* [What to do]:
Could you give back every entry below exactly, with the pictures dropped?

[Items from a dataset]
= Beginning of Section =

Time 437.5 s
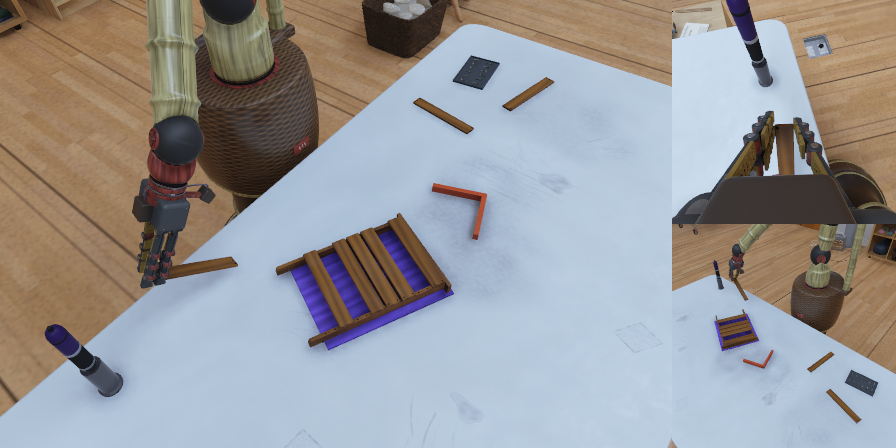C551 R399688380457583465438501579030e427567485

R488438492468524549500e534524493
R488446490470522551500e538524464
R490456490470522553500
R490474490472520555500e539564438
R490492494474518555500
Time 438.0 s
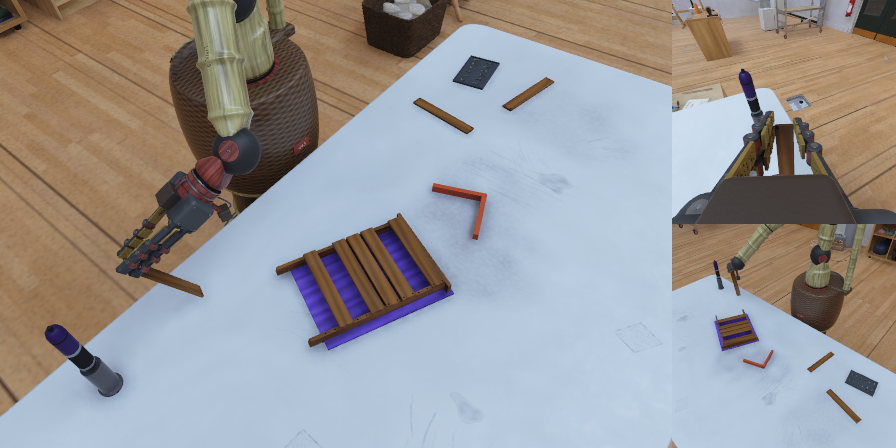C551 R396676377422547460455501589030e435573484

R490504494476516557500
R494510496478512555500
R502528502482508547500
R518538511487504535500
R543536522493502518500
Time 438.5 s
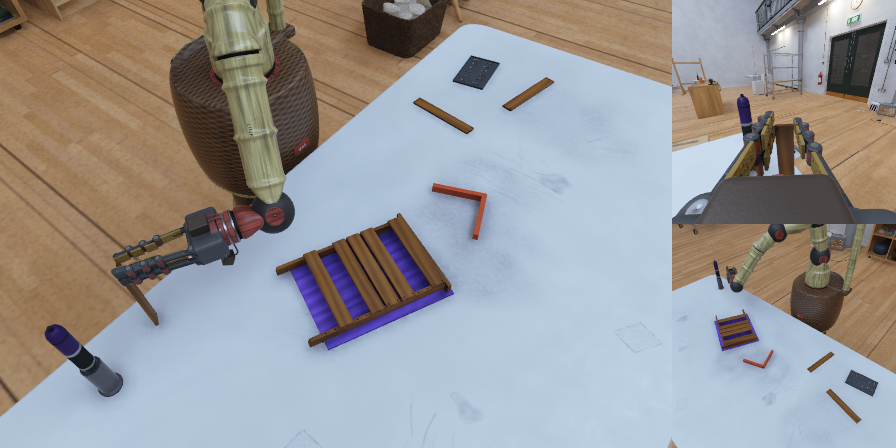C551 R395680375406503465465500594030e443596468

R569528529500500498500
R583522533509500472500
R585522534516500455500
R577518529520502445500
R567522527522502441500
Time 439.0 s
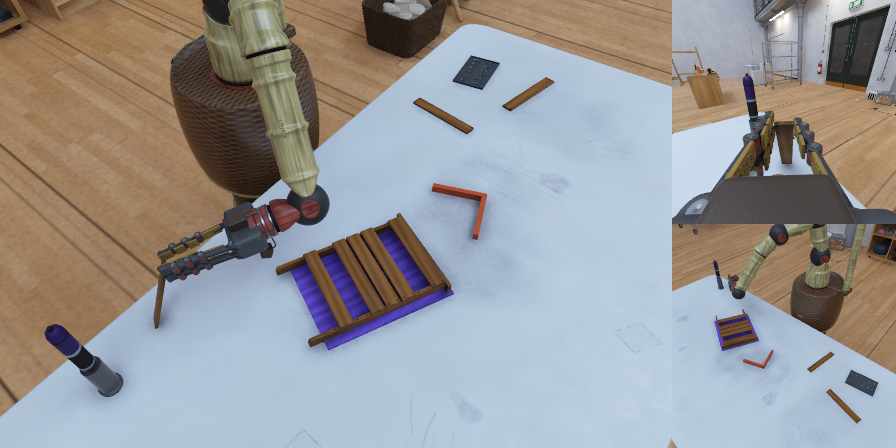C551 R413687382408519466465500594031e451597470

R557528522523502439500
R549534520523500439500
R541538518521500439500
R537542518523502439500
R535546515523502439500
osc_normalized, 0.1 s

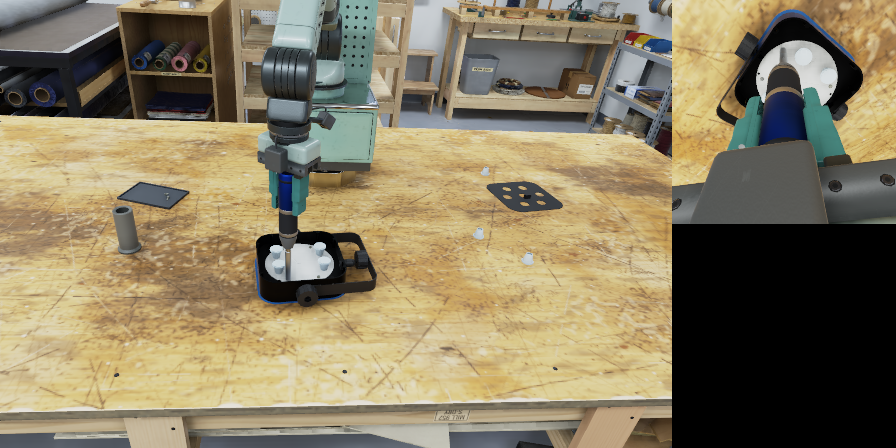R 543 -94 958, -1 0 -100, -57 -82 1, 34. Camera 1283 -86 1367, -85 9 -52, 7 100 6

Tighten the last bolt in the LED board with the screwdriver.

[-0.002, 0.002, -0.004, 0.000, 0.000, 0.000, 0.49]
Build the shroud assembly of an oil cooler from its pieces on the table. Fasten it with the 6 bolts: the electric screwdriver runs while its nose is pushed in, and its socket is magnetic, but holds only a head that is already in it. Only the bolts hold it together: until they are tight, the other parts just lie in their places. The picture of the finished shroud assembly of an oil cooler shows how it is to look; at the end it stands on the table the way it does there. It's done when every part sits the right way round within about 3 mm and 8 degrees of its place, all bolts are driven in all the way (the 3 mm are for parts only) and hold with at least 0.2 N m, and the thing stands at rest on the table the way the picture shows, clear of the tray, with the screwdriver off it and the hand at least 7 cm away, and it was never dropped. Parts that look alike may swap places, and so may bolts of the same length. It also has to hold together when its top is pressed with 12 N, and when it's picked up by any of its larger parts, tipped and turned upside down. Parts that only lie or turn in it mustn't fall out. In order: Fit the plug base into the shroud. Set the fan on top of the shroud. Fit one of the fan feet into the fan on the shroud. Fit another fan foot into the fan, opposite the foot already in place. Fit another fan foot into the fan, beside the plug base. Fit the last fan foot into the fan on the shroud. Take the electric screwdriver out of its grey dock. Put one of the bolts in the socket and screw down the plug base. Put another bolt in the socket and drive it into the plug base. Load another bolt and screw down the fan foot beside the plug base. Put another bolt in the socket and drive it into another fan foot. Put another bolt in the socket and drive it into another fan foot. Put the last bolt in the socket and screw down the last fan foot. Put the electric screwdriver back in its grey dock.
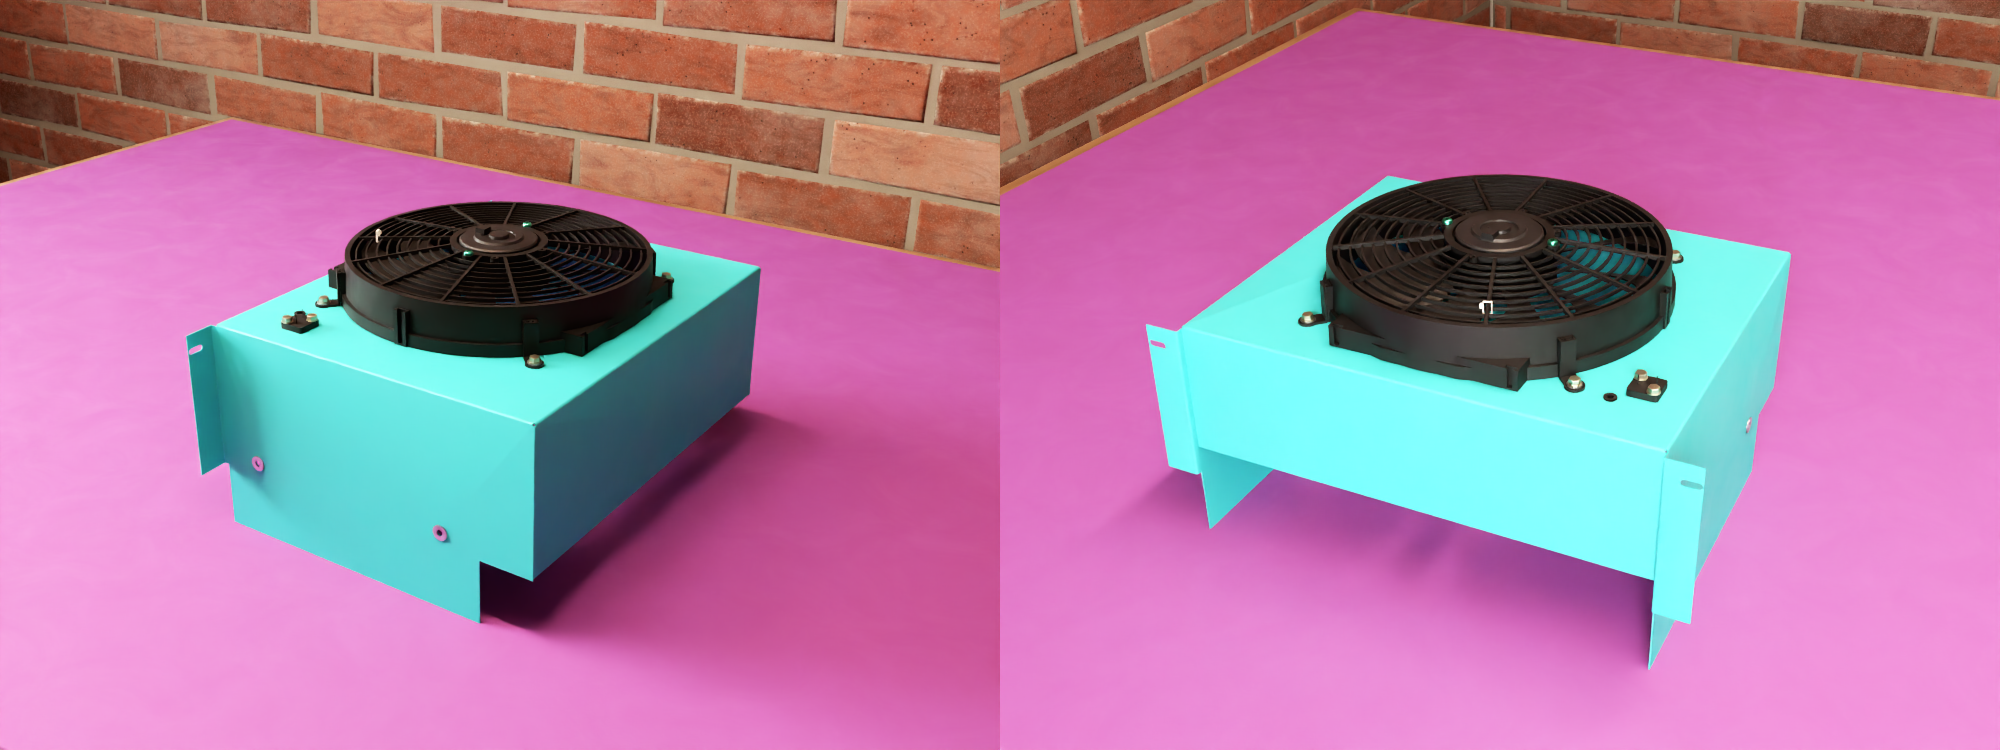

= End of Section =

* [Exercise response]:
Time 437.5 s
C551 R399688380457583465438501579030e427567485

R488438492468524549500e534524493
R488446490470522551500e538524464
R490456490470522553500
R490474490472520555500e539564438
R490492494474518555500
Time 438.0 s
C551 R396676377422547460455501589030e435573484

R490504494476516557500
R494510496478512555500
R502528502482508547500
R518538511487504535500
R543536522493502518500
Time 438.5 s
C551 R395680375406503465465500594030e443596468

R569528529500500498500
R583522533509500472500
R585522534516500455500
R577518529520502445500
R567522527522502441500
Time 439.0 s
C551 R413687382408519466465500594031e451597470

R557528522523502439500
R549534520523500439500
R541538518521500439500
R537542518523502439500
R535546515523502439500
osc_normalized, 0.1 s

R 543 -94 958, -1 0 -100, -57 -82 1, 34. Camera 1283 -86 1367, -85 9 -52, 7 100 6

Tighten the last bolt in the LED board with the screwdriver.

[-0.002, 0.002, -0.004, 0.000, 0.000, 0.000, 0.49]
Build the shroud assembly of an oil cooler from its pieces on the table. Fasten it with the 6 bolts: the electric screwdriver runs while its nose is pushed in, and its socket is magnetic, but holds only a head that is already in it. Only the bolts hold it together: until they are tight, the other parts just lie in their places. The picture of the finished shroud assembly of an oil cooler shows how it is to look; at the end it stands on the table the way it does there. It's done when every part sits the right way round within about 3 mm and 8 degrees of its place, all bolts are driven in all the way (the 3 mm are for parts only) and hold with at least 0.2 N m, and the thing stands at rest on the table the way the picture shows, clear of the tray, with the screwdriver off it and the hand at least 7 cm away, and it was never dropped. Parts that look alike may swap places, and so may bolts of the same length. It also has to hold together when its top is pressed with 12 N, and when it's picked up by any of its larger parts, tipped and turned upside down. Parts that only lie or turn in it mustn't fall out. In order: Fit the plug base into the shroud. Set the fan on top of the shroud. Fit one of the fan feet into the fan on the shroud. Fit another fan foot into the fan, opposite the foot already in place. Fit another fan foot into the fan, beside the plug base. Fit the last fan foot into the fan on the shroud. Take the electric screwdriver out of its grey dock. Put one of the bolts in the socket and screw down the plug base. Put another bolt in the socket and drive it into the plug base. Load another bolt and screw down the fan foot beside the plug base. Put another bolt in the socket and drive it into another fan foot. Put another bolt in the socket and drive it into another fan foot. Put the last bolt in the socket and screw down the last fan foot. Put the electric screwdriver back in its grey dock.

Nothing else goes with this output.